De behandeling van mensen met hiv is in de afgelopen jaren aanzienlijk verbeterd. Door de effectiviteit van antiretrovirale therapie (ART) bereiken steeds meer mensen met hiv een stabiele gezondheidstoestand en een hogere levensverwachting, wat heeft geleid tot een verschuiving in het patroon van morbiditeit en mortaliteit. Terwijl in het verleden opportunistische infecties en immuundeficiëntiegerelateerde vormen van kanker de voornaamste doodsoorzaken waren, staan tegenwoordig vooral leeftijdsgerelateerde aandoeningen op de voorgrond. Naarmate de populatie met hiv ouder wordt, neemt de ontregeling van het immuunsysteem toe, wat zich uit in persistente activatie en verhoogde ontstekingswaarden. Bij mensen met hiv blijft het risico op kanker verhoogd, met name voor niet-aids-definiërende vormen van kanker (‘non-AIDS-defining cancers’, NADC’s) zoals longkanker, hodgkinlymfoom, anale kanker en leverkanker. Deze maligniteiten zijn inmiddels verantwoordelijk voor het merendeel van de kankergerelateerde morbiditeit en mortaliteit binnen deze populatie.

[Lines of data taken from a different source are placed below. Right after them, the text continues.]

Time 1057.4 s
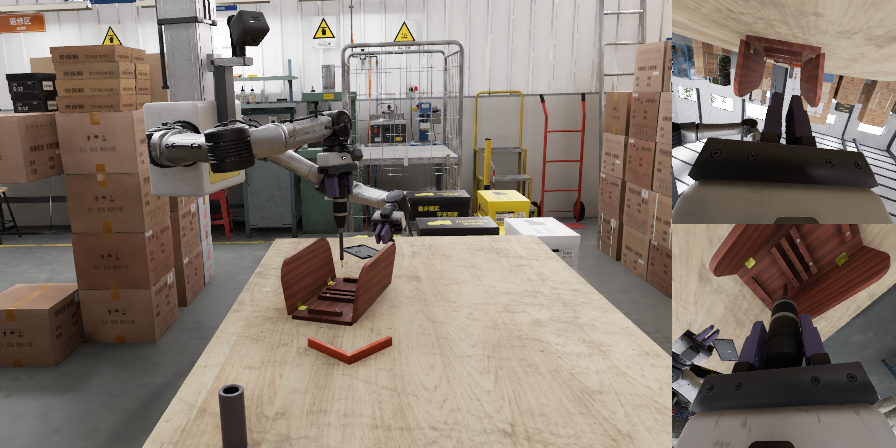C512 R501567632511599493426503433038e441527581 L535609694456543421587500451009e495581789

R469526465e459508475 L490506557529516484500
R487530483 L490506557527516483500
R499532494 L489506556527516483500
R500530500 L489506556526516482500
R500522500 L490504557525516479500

Het is bekend dat een lage CD4-waarde samenhangt met een verhoogd risico op kanker bij mensen met hiv. Echter, het was tot op heden onduidelijk of deze relatie ook geldt voor personen die langdurig een effectieve hiv-behandeling ondergaan en bij wie het virus duurzaam onderdrukt is. Daarom werd een prospectieve cohortstudie opgezet met 48.343 deelnemers met hiv uit Europa en Australië. Het doel van deze studie was om te onderzoeken of een onvolledig herstel van het immuunsysteem gepaard gaat met een verhoogd risico op kanker, ondanks langdurige virale onderdrukking.

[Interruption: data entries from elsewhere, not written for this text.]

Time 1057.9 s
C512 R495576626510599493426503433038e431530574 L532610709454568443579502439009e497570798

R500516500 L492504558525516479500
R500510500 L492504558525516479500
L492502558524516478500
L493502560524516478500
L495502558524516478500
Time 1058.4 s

In deze prospectieve cohortstudie werden volwassenen ≥18 jaar geïncludeerd uit 23 internationale cohorten in Europa en Australië. Alle deelnemers hadden gedurende minimaal twee jaar een niet-detecteerbare virale lading (<200 kopieën/mL). De primaire uitkomstmaat was de totale incidentie van kanker, evenals de afzonderlijke incidentie van NADC’s, aids-definiërende vormen van kanker (‘aids-defining cancers’, ADC’s), infectiegerelateerde en infectie-onafhankelijke maligniteiten.
Bij aanvang van de studie was de mediane leeftijd 43 jaar en was 74% van de deelnemers man. Tijdens een cumulatieve follow-up van 300.273 persoonsjaren ontwikkelden 1933 deelnemers (3,9%) een nieuwe maligniteit na minimaal 2 jaar virologische onderdrukking. Dit komt overeen met een incidentie van 6,43 per 1000 persoonsjaren (95%-BI: 6,15–6,73). Er werden 258 gevallen van ADC’s vastgesteld (0,5%), met een incidentie van 0,86 per 1000 persoonsjaren (95%-BI: 0,76–0,97). NADC’s werden vastgesteld bij 1675 deelnemers (3,5%), met een incidentie van 5,58 per 1000 persoonsjaren (95%-BI: 5,31-5,85). In totaal werden 645 infectiegerelateerde vormen van kanker gediagnosticeerd (incidentie 2,22 per 1000 persoonsjaren; 95%-BI: 1,98-2,32), en 1288 infectie-onafhankelijke vormen van kanker (incidentie 4,29 per 1000 persoonsjaren; 95%-BI: 1,06-4,53). De meest voorkomende kankersoorten waren longkanker, anuskanker en prostaatkanker, gevolgd door non-hodgkinlymfoom en borstkanker.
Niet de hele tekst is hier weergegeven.